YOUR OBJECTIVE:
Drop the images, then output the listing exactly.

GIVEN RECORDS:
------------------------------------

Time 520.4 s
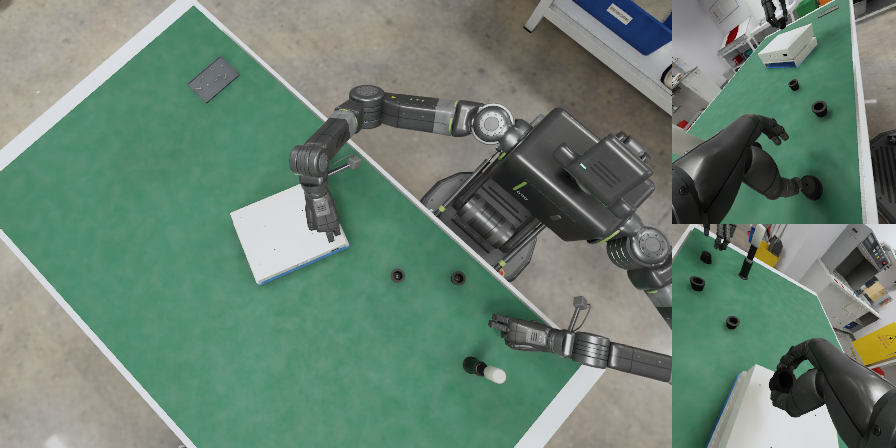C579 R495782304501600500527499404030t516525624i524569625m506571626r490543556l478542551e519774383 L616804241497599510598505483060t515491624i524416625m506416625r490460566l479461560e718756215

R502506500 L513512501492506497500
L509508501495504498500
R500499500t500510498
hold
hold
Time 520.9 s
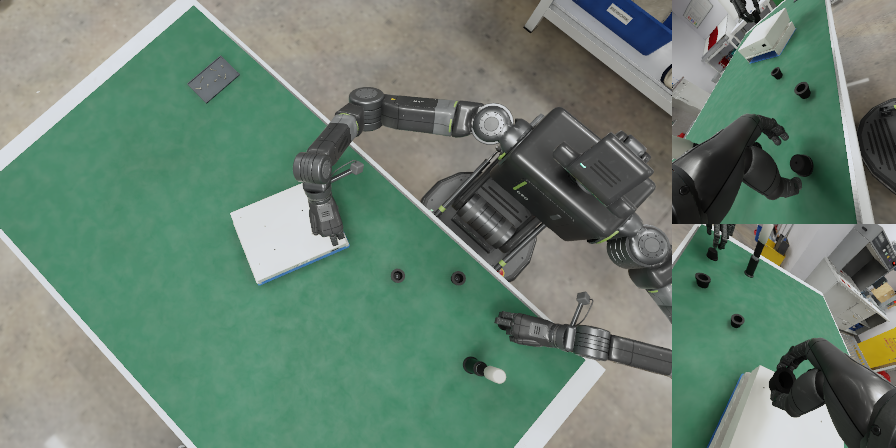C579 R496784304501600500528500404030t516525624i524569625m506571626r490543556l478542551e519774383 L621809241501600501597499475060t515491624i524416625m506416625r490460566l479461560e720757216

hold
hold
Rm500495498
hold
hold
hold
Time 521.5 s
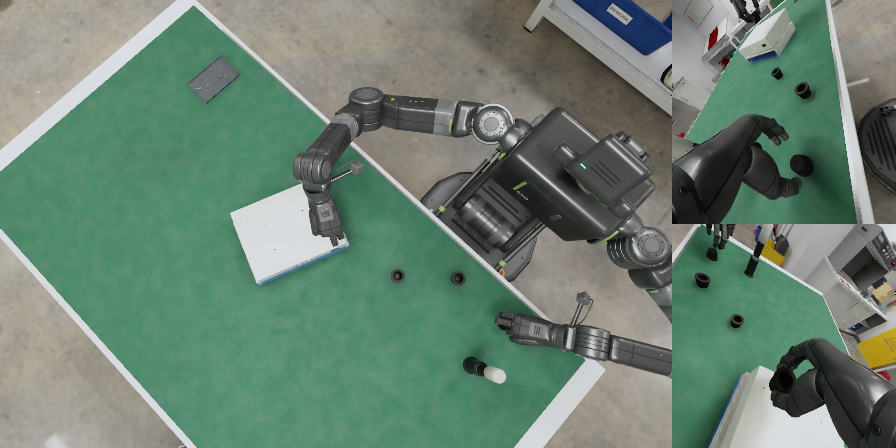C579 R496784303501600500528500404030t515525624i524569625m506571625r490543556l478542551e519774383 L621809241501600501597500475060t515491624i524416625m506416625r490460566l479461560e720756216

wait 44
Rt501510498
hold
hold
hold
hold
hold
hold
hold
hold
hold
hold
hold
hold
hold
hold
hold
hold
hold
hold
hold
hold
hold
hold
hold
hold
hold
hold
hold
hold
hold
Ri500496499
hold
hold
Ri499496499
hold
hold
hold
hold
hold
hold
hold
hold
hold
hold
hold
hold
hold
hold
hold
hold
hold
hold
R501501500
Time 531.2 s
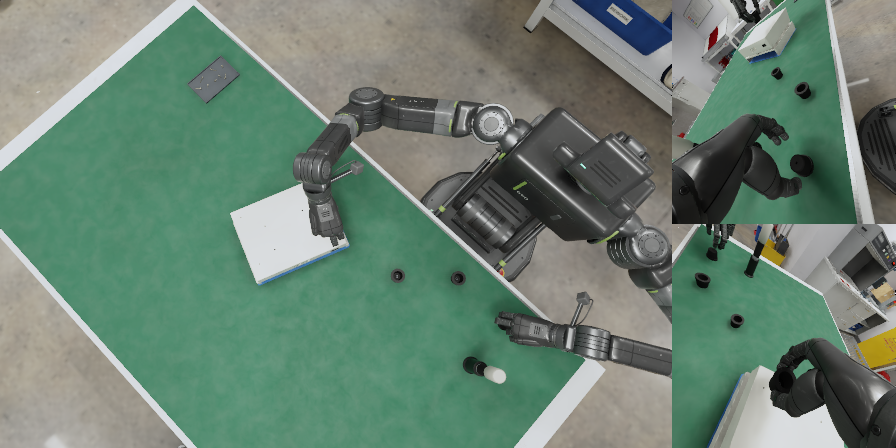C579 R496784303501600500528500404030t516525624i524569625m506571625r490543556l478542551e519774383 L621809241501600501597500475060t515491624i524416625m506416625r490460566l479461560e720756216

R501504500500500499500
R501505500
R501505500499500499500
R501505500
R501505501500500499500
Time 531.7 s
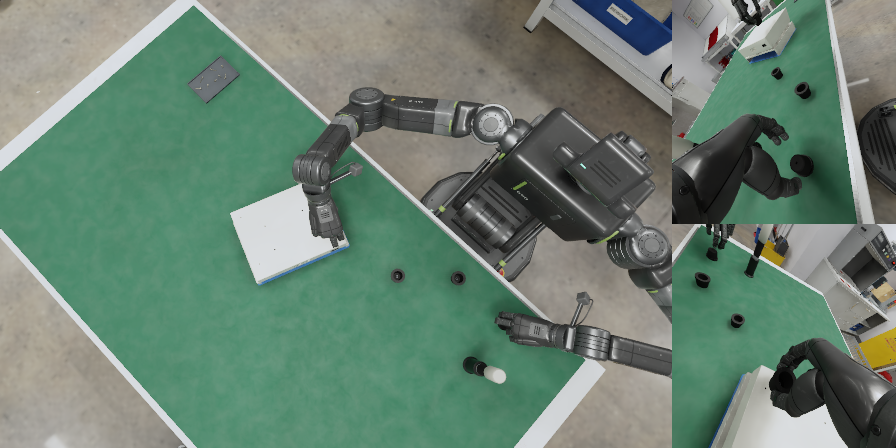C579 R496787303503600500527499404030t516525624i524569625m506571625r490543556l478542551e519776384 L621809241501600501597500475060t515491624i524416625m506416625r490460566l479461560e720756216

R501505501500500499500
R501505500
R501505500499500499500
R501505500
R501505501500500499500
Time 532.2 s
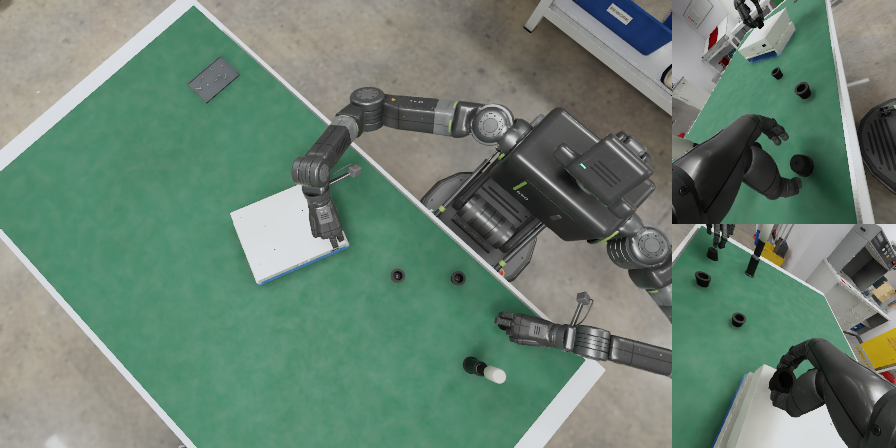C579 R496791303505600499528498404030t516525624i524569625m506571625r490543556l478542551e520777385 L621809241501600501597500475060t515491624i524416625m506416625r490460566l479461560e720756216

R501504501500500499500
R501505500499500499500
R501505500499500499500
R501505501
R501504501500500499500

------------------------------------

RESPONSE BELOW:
Time 520.4 s
C579 R495782304501600500527499404030t516525624i524569625m506571626r490543556l478542551e519774383 L616804241497599510598505483060t515491624i524416625m506416625r490460566l479461560e718756215

R502506500 L513512501492506497500
L509508501495504498500
R500499500t500510498
hold
hold
Time 520.9 s
C579 R496784304501600500528500404030t516525624i524569625m506571626r490543556l478542551e519774383 L621809241501600501597499475060t515491624i524416625m506416625r490460566l479461560e720757216

hold
hold
Rm500495498
hold
hold
hold
Time 521.5 s
C579 R496784303501600500528500404030t515525624i524569625m506571625r490543556l478542551e519774383 L621809241501600501597500475060t515491624i524416625m506416625r490460566l479461560e720756216

wait 44
Rt501510498
hold
hold
hold
hold
hold
hold
hold
hold
hold
hold
hold
hold
hold
hold
hold
hold
hold
hold
hold
hold
hold
hold
hold
hold
hold
hold
hold
hold
hold
Ri500496499
hold
hold
Ri499496499
hold
hold
hold
hold
hold
hold
hold
hold
hold
hold
hold
hold
hold
hold
hold
hold
hold
hold
R501501500
Time 531.2 s
C579 R496784303501600500528500404030t516525624i524569625m506571625r490543556l478542551e519774383 L621809241501600501597500475060t515491624i524416625m506416625r490460566l479461560e720756216

R501504500500500499500
R501505500
R501505500499500499500
R501505500
R501505501500500499500
Time 531.7 s
C579 R496787303503600500527499404030t516525624i524569625m506571625r490543556l478542551e519776384 L621809241501600501597500475060t515491624i524416625m506416625r490460566l479461560e720756216

R501505501500500499500
R501505500
R501505500499500499500
R501505500
R501505501500500499500
Time 532.2 s
C579 R496791303505600499528498404030t516525624i524569625m506571625r490543556l478542551e520777385 L621809241501600501597500475060t515491624i524416625m506416625r490460566l479461560e720756216

R501504501500500499500
R501505500499500499500
R501505500499500499500
R501505501
R501504501500500499500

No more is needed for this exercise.